Morbus Osler (hereditäre hämorrhagische Teleangiektasie)

Verfasst von: Martin Caselitz und Matthias J. Bahr
Die hereditäre hämorrhagische Teleangiektasie (HHT) ist eine autosomal dominant vererbte Erkrankung, die sich durch mukokutane und viszerale Angiodysplasien mit hoher Penetranz (>95 %) manifestiert. Nach den ersten Beschreibern wird sie auch als Morbus Osler-Weber-Rendu bezeichnet. Wichtige Manifestationen der HHT sind die Nasenschleimhaut (Epistaxis), die Haut sowie verschiedene innere Organe).

Einleitung

Die hereditäre hämorrhagische Teleangiektasie (HHT) ist eine autosomal dominant vererbte Erkrankung, die sich durch mukokutane und viszerale Angiodysplasien mit hoher Penetranz (>95 %) manifestiert. Nach den ersten Beschreibern wird sie auch als Morbus Osler-Weber-Rendu bezeichnet. Wichtige Manifestationen der HHT sind die Nasenschleimhaut (Epistaxis), die Haut sowie verschiedene innere Organe (s. u.).
Die HHT wird klinisch nach den „Curacao-Kriterien“ aus dem Jahr 2000 diagnostiziert (Faughnan et al. 2011):
  • spontanes und rezidivierendes Nasenbluten
  • Teleangiektasien der Haut oder Schleimhaut (insbesondere an Lippen, Fingern, Mundhöhle und Nase) von typischerweise 2–5 mm Größe
  • viszerale arteriovenöse Malformationen (Lunge, Leber, ZNS, Gastrointestinaltrakt)
  • positive Familiengeschichte (ein Angehöriger ersten Grades mit HHT-typischer Symptomatik)
Die Diagnose der HHT ist gesichert, wenn mindestens 3 Kriterien vorliegen. Eine mögliche HHT besteht bei 2 positiven Kriterien. Wenn weniger als 2 Kriterien nachgewiesen werden können, ist eine HHT unwahrscheinlich.
Schwerpunkt des Beitrages ist die Leberbeteiligung der HHT.

Pathophysiologie

Genetik

Die autosomal dominant vererbte Erkrankung wird durch Mutationen hervorgerufen, die die Signaltransduktion durch den Transforming-Growth-Factor-β-Rezeptor (TGF-β-R) beeinflussen.

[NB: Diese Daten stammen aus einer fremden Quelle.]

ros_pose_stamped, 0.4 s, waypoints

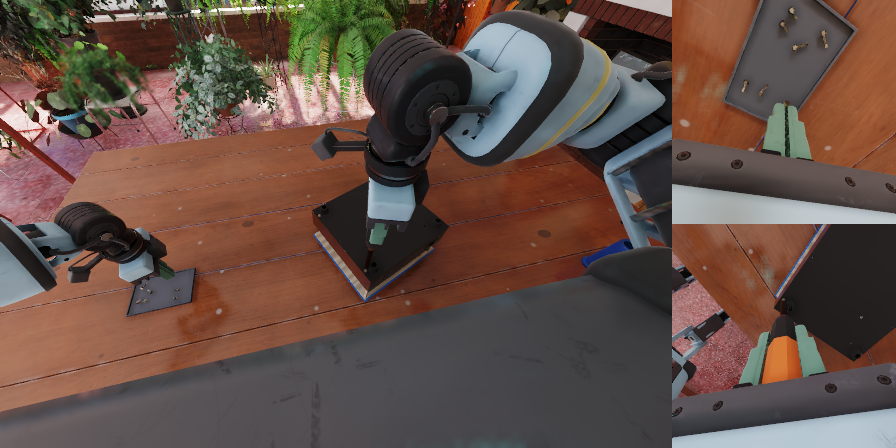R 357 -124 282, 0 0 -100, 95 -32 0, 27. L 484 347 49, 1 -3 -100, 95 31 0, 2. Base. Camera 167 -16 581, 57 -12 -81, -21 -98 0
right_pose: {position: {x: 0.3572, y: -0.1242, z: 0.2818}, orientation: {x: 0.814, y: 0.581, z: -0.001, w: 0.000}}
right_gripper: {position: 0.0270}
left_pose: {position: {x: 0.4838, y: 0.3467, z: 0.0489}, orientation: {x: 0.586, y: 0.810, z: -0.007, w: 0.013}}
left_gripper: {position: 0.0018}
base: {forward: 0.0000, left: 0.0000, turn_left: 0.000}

Je nach betroffenem Gen werden verschiedene Subtypen unterschieden:
  • HHT1 (ENG kodiert Endoglin, Chromosom 9q33-q34.1)
  • HHT2 (ACVRL1 kodiert Activin-A-Receptor-Type-II-Like-Kinase (ALK-1), Chromosom 12q11-q14)
  • HHT3 (Gen nicht bekannt, Chromosom 5q31.3-q32)
  • HHT4 (Gen nicht bekannt, Chromosom 7p14)
  • juvenile Polypose/HHT (SMAD4, Chromosom 18q21.1)
Die Leberbeteiligung kann grundsätzlich bei jedem Subtyp vorkommen, scheint jedoch gehäuft beim Subtyp HHT2 und bei Frauen vorzukommen. Wenngleich die HHT autosomal dominant vererbt wird, treten deutliche Unterschiede bezüglich der Ausprägung innerhalb betroffener Familien auf.

Gefäßfehlbildungen

Bei der HHT kommt es zu einer anormalen Angiogenese mit multiplen dilatierten Gefäßen. Die Erkrankung beginnt mit einer Dilatation der postkapillären Venolen, denen eine Dilatation der präkapillären Arteriolen folgt. Im Verlauf verschwindet dann das Kapillarbett, so dass arteriovenöse Malformationen entstehen, die eine erhöhte Blutungsneigung aufweisen. Dies wird durch verschiedene Faktoren bedingt, u. a. durch eine insuffiziente Kontraktilität der glatten Muskelzellen, einem Verlust elastischer Fasern und Defekte beim Verbund endothelialer Zellen.

Shunt-Formen an der Leber

Aufgrund der anatomischen Verhältnisse sind in der Leber 3 Shunt-Formen möglich: Arteriovenöse Shunts, arterioportale Shunts und seltener portovenöse Shunts. Die verschiedenen Shunt-Formen erklären die unterschiedlichen klinischen Befunde im Rahmen der hepatischen Manifestation der HHT (s. Abschn. 4).

Epidemiologie

Die Prävalenz der HHT wird mit 10–20 pro 100.000 Menschen angegeben, wobei Frauen und Männer gleichermaßen betroffen sind. Teleangiektasien und Epistaxis treten bei der Hälfte der betroffenen Patienten vor dem 20. Lebensjahr auf. Die viszerale Beteiligung manifestiert sich typischerweise erst zwei bis drei Dekaden später.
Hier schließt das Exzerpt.